The former query can be performed just using the REST Splout SQL interface. For the former query the URL would be the following:
Multiple tables per tablespace are allowed. But all of them must be partitioned by the same key. We are going to create two different tablespaces:
|country||partitioned by country|
|city||partitioned by country_code|
|country_language||full table present in all partitions|
|country||partitioned by continent and region|
|country_language||full table present in all partitions|
The structure of these tablespaces, and the the specification of the input data are in the files: world-pby-country.json and world-pby-continent-region.json
Launch the following command to create both tablespaces:
hadoop jar splout-*-hadoop*.jar generate --output database-files --tablespacefile \ examples/world/world-pby-country.json --tablespacefile examples/world/world-pby-continent-region.json
Have a look to the database-files folder:
hadoop fs -ls database-files
At this point, the tablespace files have been created, but they are not still present at Splout SQL. We have to deploy them. We can deploy both tablespaces at the same time atomically, so we can be sure that information between tablespaces will be consistent. Whichever of the following command performs the deploy of the tablespaces.

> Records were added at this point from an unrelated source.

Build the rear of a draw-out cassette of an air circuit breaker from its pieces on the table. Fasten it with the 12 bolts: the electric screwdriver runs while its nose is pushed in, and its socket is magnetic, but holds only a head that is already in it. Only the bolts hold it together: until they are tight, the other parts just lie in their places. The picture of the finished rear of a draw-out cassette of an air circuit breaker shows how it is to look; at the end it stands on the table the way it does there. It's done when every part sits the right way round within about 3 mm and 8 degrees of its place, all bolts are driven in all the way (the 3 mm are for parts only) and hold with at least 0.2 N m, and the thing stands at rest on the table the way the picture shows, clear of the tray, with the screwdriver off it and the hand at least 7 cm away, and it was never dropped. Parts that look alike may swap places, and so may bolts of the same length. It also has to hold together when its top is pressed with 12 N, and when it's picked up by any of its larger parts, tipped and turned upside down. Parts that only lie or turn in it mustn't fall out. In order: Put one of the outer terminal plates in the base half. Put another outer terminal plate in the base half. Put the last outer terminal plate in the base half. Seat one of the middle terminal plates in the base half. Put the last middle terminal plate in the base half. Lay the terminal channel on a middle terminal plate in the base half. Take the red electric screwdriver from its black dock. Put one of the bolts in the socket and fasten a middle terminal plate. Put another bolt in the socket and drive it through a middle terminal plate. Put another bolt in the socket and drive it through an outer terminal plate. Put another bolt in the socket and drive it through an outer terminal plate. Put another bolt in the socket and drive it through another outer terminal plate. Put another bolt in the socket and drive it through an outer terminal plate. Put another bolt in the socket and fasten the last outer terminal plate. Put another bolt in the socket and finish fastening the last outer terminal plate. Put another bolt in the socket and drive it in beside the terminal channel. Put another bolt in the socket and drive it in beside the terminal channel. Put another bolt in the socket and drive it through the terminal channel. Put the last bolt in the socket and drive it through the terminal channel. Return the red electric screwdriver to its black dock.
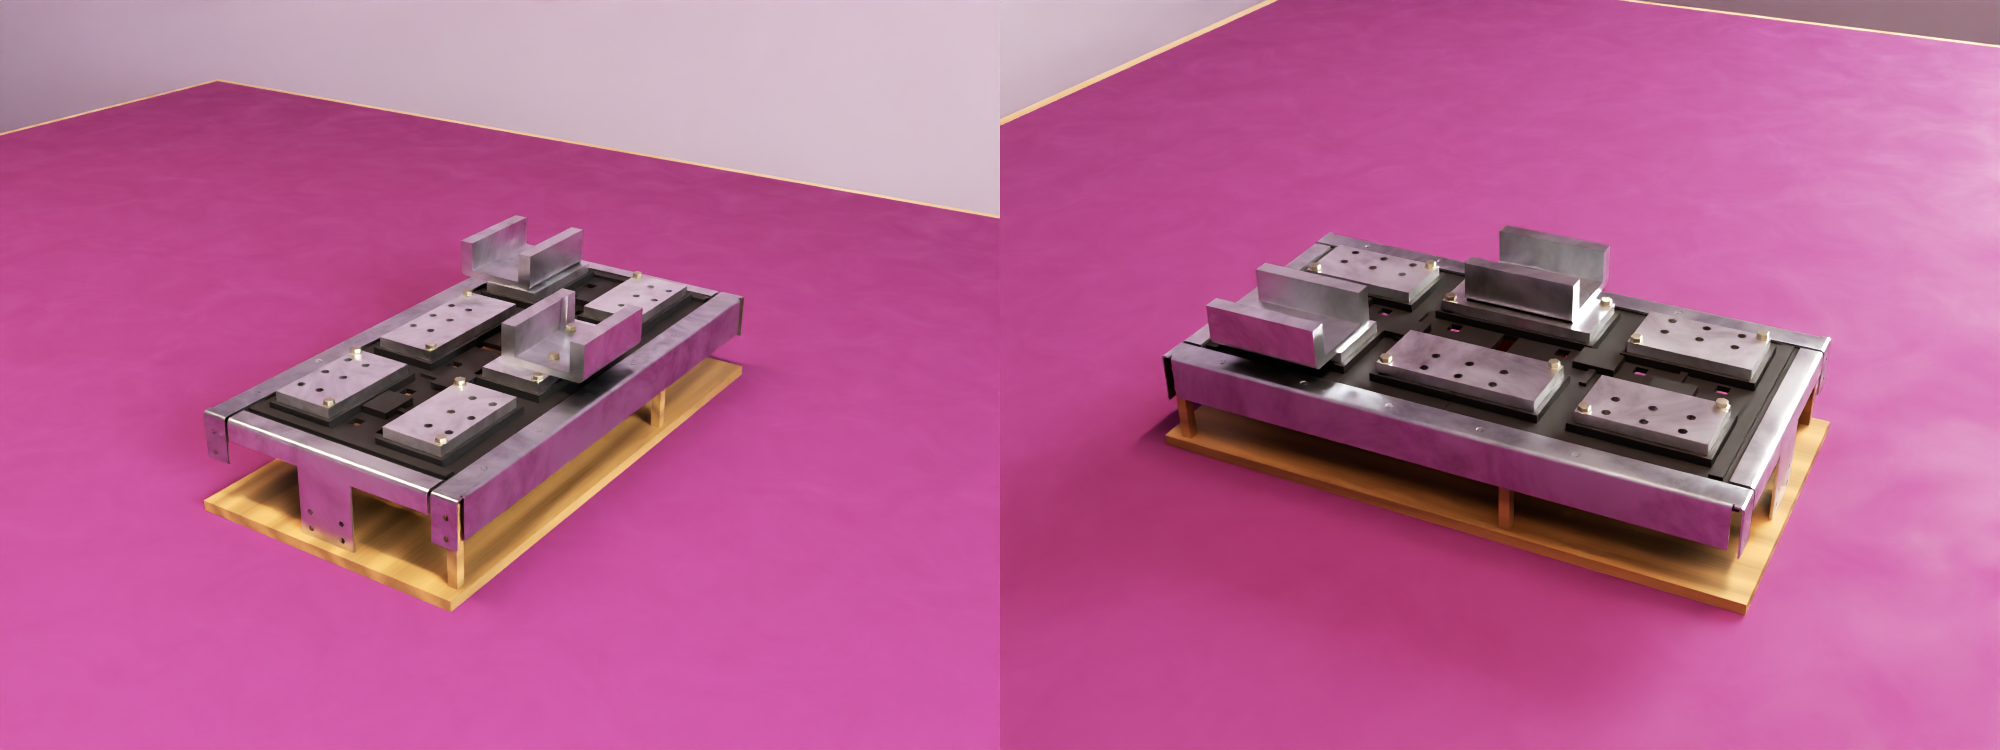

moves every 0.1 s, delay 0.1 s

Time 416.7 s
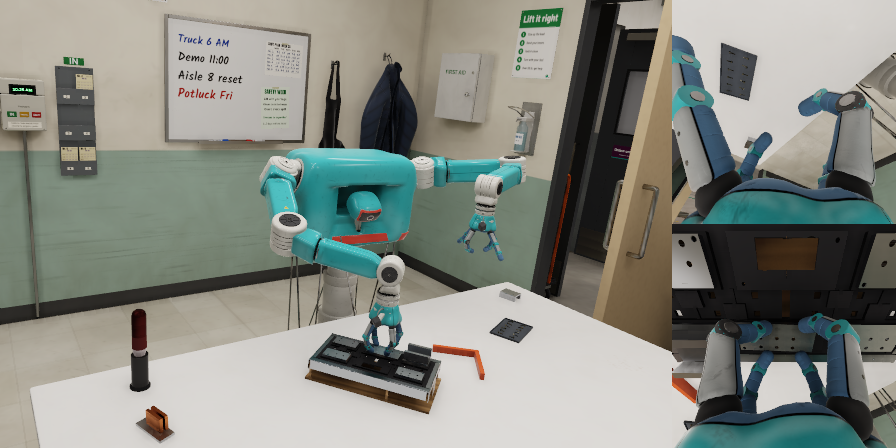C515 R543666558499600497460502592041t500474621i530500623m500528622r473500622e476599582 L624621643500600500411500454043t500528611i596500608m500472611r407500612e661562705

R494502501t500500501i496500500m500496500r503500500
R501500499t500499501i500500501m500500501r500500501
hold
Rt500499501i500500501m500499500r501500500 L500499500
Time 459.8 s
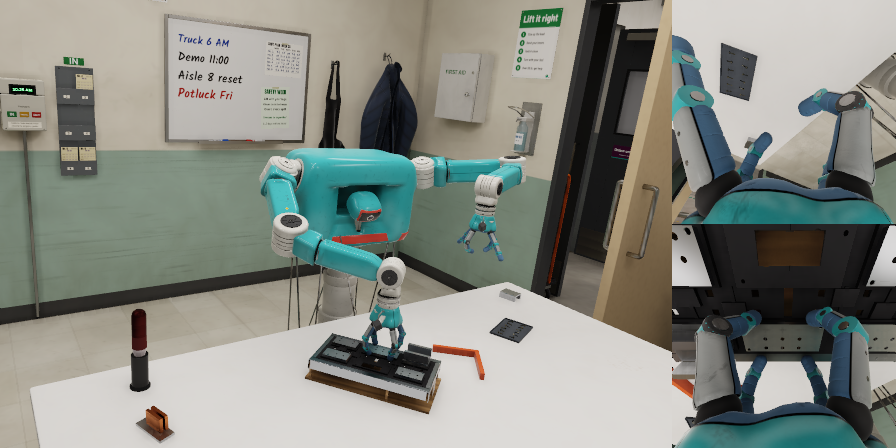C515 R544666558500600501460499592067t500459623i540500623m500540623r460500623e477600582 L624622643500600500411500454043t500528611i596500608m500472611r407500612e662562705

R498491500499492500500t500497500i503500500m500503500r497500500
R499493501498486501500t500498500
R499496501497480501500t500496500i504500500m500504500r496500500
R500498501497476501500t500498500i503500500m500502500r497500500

hadoop jar splout-*-hadoop*.jar deploy -root database-files -ts world-pby-continent-region -ts world-pby-country -r 2 -q http://localhost:4412
hadoop jar splout-*-hadoop*.jar deploy --config-file examples/world/deployment.json --qnode http://localhost:4412
Now both tablespaces should be present at Splout SQL. Have a look to the console.

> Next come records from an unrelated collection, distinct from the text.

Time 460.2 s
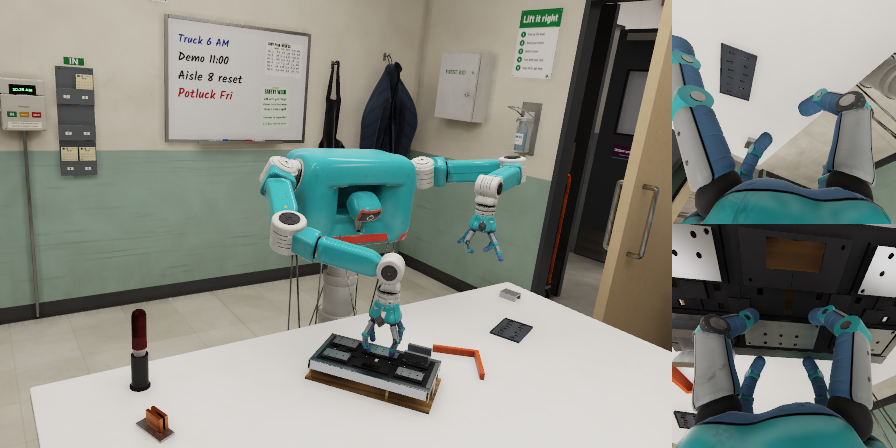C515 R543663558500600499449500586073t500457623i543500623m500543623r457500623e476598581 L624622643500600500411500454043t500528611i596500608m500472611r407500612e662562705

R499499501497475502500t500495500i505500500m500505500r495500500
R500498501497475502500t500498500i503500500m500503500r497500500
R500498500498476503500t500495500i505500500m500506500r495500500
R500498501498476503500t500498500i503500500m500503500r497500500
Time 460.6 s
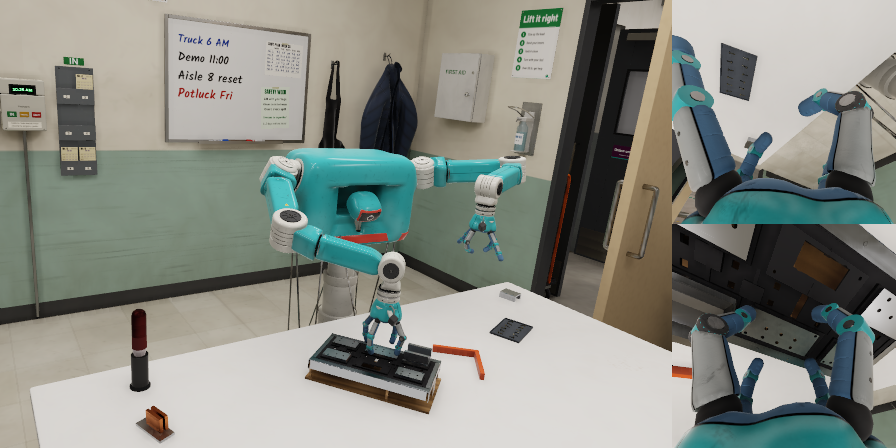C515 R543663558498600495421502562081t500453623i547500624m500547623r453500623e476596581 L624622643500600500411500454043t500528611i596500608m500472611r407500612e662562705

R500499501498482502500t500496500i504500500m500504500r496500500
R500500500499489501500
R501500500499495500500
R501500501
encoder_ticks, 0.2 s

You can also check out the following queries:
|Tablespace||Partition key||SQL Query|
|All Japan Languages:||world-pby-country||JPN||SELECT country_language.* FROM country, country_language WHERE country.code = country_language.country_code AND country.code = "JPN"|
|Distinct districs in Japan:||world-pby-country||JPN||SELECT country.name, count(distinct district) as num_districts FROM country, city WHERE country.code = "JPN" and country.code = city.country_code|
|Population of Western Europe:||world-pby-continent-region||EuropeWestern Europe||SELECT continent,region,sum(population) total_population FROM country WHERE continent = "Europe" AND region = "Western Europe";|
|Biggest countries on Central Africa:||world-pby-continent-region||AfricaCentral Africa||SELECT name, surface_area FROM country WHERE continent = "Africa" AND region = "Central Africa" ORDER BY surface_area DESC;|
|Most talked languages on Central Africa:||world-pby-continent-region||AfricaCentral Africa||SELECT language, sum((percentage/100)*population) as people FROM country, country_language WHERE country.code = country_language.country_code AND continent = "Africa" AND region = "Central Africa" GROUP BY language ORDER BY people DESC;|
Note that all the queries presented before are compatible with the partitioning decided for the tablespace. Otherwise they would have not worked properly. Also, be careful to properly define the needed indexes in order to answer queries fast.